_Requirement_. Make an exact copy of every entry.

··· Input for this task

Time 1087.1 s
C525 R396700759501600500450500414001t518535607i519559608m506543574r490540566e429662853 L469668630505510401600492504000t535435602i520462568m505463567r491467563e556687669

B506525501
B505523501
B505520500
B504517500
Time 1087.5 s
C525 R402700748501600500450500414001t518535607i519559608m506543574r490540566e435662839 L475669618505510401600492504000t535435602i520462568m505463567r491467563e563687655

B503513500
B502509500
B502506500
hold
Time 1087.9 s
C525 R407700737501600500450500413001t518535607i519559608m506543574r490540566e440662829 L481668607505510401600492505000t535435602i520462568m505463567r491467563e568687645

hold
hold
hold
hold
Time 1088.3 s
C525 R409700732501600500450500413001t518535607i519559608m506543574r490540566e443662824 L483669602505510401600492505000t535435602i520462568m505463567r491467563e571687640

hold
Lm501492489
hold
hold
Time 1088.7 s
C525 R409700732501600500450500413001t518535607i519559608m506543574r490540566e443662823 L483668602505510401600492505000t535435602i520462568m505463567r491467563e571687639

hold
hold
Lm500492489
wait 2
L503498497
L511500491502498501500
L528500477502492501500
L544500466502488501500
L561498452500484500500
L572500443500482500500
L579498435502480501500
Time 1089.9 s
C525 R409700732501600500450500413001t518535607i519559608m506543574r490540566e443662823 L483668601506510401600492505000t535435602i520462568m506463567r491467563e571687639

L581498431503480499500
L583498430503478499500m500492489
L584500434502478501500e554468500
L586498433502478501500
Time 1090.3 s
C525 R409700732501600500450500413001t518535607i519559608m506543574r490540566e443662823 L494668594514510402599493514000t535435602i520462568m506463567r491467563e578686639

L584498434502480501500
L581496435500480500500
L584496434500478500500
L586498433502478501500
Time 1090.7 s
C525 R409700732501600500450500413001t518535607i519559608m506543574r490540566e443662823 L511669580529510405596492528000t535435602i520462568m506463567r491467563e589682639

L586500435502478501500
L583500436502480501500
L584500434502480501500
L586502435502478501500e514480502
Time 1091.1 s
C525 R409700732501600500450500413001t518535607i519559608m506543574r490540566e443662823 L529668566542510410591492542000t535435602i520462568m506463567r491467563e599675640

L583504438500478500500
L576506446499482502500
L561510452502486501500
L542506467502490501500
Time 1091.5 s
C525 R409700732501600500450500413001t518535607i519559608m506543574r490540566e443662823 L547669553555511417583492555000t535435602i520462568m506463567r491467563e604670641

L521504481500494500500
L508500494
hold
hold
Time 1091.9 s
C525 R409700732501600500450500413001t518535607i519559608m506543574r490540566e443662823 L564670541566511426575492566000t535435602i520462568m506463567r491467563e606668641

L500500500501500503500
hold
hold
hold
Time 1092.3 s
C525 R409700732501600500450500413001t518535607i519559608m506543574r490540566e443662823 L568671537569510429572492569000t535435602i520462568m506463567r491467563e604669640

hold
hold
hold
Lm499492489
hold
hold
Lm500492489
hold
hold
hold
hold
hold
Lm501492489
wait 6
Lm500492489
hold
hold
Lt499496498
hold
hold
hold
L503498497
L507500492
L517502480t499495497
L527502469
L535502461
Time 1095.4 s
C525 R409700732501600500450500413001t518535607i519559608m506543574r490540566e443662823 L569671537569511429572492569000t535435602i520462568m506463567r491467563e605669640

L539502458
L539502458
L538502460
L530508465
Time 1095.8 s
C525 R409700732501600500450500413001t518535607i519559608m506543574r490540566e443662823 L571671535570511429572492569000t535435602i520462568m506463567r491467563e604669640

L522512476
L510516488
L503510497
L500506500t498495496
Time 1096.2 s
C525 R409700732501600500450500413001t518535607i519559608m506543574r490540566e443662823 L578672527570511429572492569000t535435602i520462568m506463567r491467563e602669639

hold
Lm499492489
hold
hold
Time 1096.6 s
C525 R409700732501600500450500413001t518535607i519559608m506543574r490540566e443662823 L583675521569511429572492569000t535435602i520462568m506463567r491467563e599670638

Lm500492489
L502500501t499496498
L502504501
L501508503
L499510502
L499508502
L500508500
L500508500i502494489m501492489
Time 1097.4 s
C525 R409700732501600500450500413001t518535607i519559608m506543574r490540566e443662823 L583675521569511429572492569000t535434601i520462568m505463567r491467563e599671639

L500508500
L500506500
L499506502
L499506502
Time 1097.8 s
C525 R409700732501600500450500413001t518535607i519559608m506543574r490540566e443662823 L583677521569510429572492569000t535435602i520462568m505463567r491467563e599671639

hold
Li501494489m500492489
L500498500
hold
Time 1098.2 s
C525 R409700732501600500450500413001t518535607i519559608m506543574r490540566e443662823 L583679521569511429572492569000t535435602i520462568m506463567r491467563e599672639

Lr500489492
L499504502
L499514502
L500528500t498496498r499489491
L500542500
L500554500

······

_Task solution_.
Time 1087.1 s
C525 R396700759501600500450500414001t518535607i519559608m506543574r490540566e429662853 L469668630505510401600492504000t535435602i520462568m505463567r491467563e556687669

B506525501
B505523501
B505520500
B504517500
Time 1087.5 s
C525 R402700748501600500450500414001t518535607i519559608m506543574r490540566e435662839 L475669618505510401600492504000t535435602i520462568m505463567r491467563e563687655

B503513500
B502509500
B502506500
hold
Time 1087.9 s
C525 R407700737501600500450500413001t518535607i519559608m506543574r490540566e440662829 L481668607505510401600492505000t535435602i520462568m505463567r491467563e568687645

hold
hold
hold
hold
Time 1088.3 s
C525 R409700732501600500450500413001t518535607i519559608m506543574r490540566e443662824 L483669602505510401600492505000t535435602i520462568m505463567r491467563e571687640

hold
Lm501492489
hold
hold
Time 1088.7 s
C525 R409700732501600500450500413001t518535607i519559608m506543574r490540566e443662823 L483668602505510401600492505000t535435602i520462568m505463567r491467563e571687639

hold
hold
Lm500492489
wait 2
L503498497
L511500491502498501500
L528500477502492501500
L544500466502488501500
L561498452500484500500
L572500443500482500500
L579498435502480501500
Time 1089.9 s
C525 R409700732501600500450500413001t518535607i519559608m506543574r490540566e443662823 L483668601506510401600492505000t535435602i520462568m506463567r491467563e571687639

L581498431503480499500
L583498430503478499500m500492489
L584500434502478501500e554468500
L586498433502478501500
Time 1090.3 s
C525 R409700732501600500450500413001t518535607i519559608m506543574r490540566e443662823 L494668594514510402599493514000t535435602i520462568m506463567r491467563e578686639

L584498434502480501500
L581496435500480500500
L584496434500478500500
L586498433502478501500
Time 1090.7 s
C525 R409700732501600500450500413001t518535607i519559608m506543574r490540566e443662823 L511669580529510405596492528000t535435602i520462568m506463567r491467563e589682639

L586500435502478501500
L583500436502480501500
L584500434502480501500
L586502435502478501500e514480502
Time 1091.1 s
C525 R409700732501600500450500413001t518535607i519559608m506543574r490540566e443662823 L529668566542510410591492542000t535435602i520462568m506463567r491467563e599675640

L583504438500478500500
L576506446499482502500
L561510452502486501500
L542506467502490501500
Time 1091.5 s
C525 R409700732501600500450500413001t518535607i519559608m506543574r490540566e443662823 L547669553555511417583492555000t535435602i520462568m506463567r491467563e604670641

L521504481500494500500
L508500494
hold
hold
Time 1091.9 s
C525 R409700732501600500450500413001t518535607i519559608m506543574r490540566e443662823 L564670541566511426575492566000t535435602i520462568m506463567r491467563e606668641

L500500500501500503500
hold
hold
hold
Time 1092.3 s
C525 R409700732501600500450500413001t518535607i519559608m506543574r490540566e443662823 L568671537569510429572492569000t535435602i520462568m506463567r491467563e604669640

hold
hold
hold
Lm499492489
hold
hold
Lm500492489
hold
hold
hold
hold
hold
Lm501492489
wait 6
Lm500492489
hold
hold
Lt499496498
hold
hold
hold
L503498497
L507500492
L517502480t499495497
L527502469
L535502461
Time 1095.4 s
C525 R409700732501600500450500413001t518535607i519559608m506543574r490540566e443662823 L569671537569511429572492569000t535435602i520462568m506463567r491467563e605669640

L539502458
L539502458
L538502460
L530508465
Time 1095.8 s
C525 R409700732501600500450500413001t518535607i519559608m506543574r490540566e443662823 L571671535570511429572492569000t535435602i520462568m506463567r491467563e604669640

L522512476
L510516488
L503510497
L500506500t498495496
Time 1096.2 s
C525 R409700732501600500450500413001t518535607i519559608m506543574r490540566e443662823 L578672527570511429572492569000t535435602i520462568m506463567r491467563e602669639

hold
Lm499492489
hold
hold
Time 1096.6 s
C525 R409700732501600500450500413001t518535607i519559608m506543574r490540566e443662823 L583675521569511429572492569000t535435602i520462568m506463567r491467563e599670638

Lm500492489
L502500501t499496498
L502504501
L501508503
L499510502
L499508502
L500508500
L500508500i502494489m501492489
Time 1097.4 s
C525 R409700732501600500450500413001t518535607i519559608m506543574r490540566e443662823 L583675521569511429572492569000t535434601i520462568m505463567r491467563e599671639

L500508500
L500506500
L499506502
L499506502
Time 1097.8 s
C525 R409700732501600500450500413001t518535607i519559608m506543574r490540566e443662823 L583677521569510429572492569000t535435602i520462568m505463567r491467563e599671639

hold
Li501494489m500492489
L500498500
hold
Time 1098.2 s
C525 R409700732501600500450500413001t518535607i519559608m506543574r490540566e443662823 L583679521569511429572492569000t535435602i520462568m506463567r491467563e599672639

Lr500489492
L499504502
L499514502
L500528500t498496498r499489491
L500542500
L500554500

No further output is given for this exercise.